O Papa não se cansa de apelar a ações eclesiais sinodais que dêem destaque às pessoas e às comunidades. No Laudate Deum (2023) apelou ao “multilateralismo de baixo para cima” com representação das comunidades locais e dos desfavorecidos nos debates para resolver os problemas da humanidade e alertar para os seus problemas específicos.
A solução para os problemas globais só pode ocorrer “entre todos” porque o mundo pertence a todos. As comunidades mais diretamente afetadas pelos problemas globais devem ter o seu espaço para mostrar a sua dor e sofrimento porque são elas que perdem as suas terras, as suas águas e o seu ar ficam contaminados.
Os povos indígenas nos dão lições com seus séculos de história e cuidado com o meio ambiente, sua forma de se relacionar e consumir, sua relação simbólica com a Mãe Terra que temos perdido na sociedade industrial e pós-industrial, sua compreensão da Natureza como um ser vivo de quem dependem e a quem mimam e respeitam, o seu senso comum de “não atirar pedras ao próprio telhado”.

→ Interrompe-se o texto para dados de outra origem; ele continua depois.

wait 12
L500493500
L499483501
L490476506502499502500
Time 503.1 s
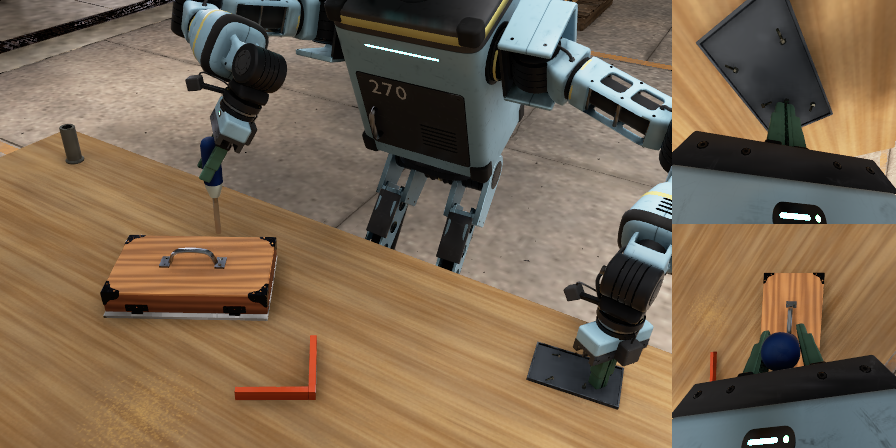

As crianças crescem descalças para não esquecerem as suas raízes, de onde vêm, de que dependem. A terra faz parte da sua identidade como povo e eles a gravam no coração. Descalços, porque a terra, a terra da comunidade, é sagrada e faz parte do próprio ser. A sua relação com a terra é viva, saudável, fraterna. Eles têm plena consciência de que dependem disso. E eles cuidam dela tanto quanto cuidam da mãe. Eu cuido de você, você cuida de mim!

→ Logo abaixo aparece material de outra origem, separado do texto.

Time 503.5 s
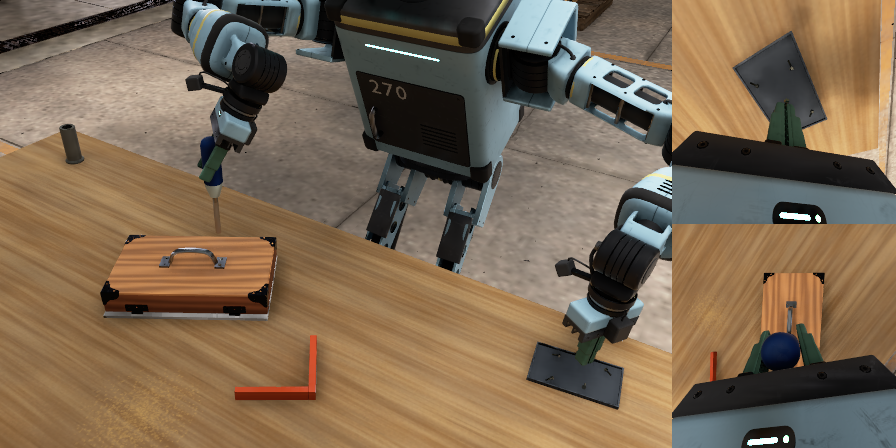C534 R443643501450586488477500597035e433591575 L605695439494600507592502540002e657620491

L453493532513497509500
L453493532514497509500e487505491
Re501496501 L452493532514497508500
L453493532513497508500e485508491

A Família Agostiniana Recoleta convive com vários desses povos indígenas e com as comunidades mais vulneráveis do Sul global. Servindo estas comunidades, acompanhando-as, aprendeu que a terra é uma verdadeira mãe.
Quando crianças cantávamos uma canção mariana que dizia que tínhamos duas mães: “ambas me amam, ambas me dão o seu amor, eu amo e amo as duas, dou o meu amor a ambas”. Talvez tivéssemos que acrescentar uma terceira mãe: a mãe biológica, a mãe espiritual que está no Céu e a mãe material que é a Terra.
Seremos capazes de ver mais uma vez a terra como herança, como dom de Deus, como o lar de toda a humanidade banhada pela luz divina de Deus?
Seremos capazes de voltar a amar a terra como aquela mãe boa e linda que cuida de nós e devemos cuidar?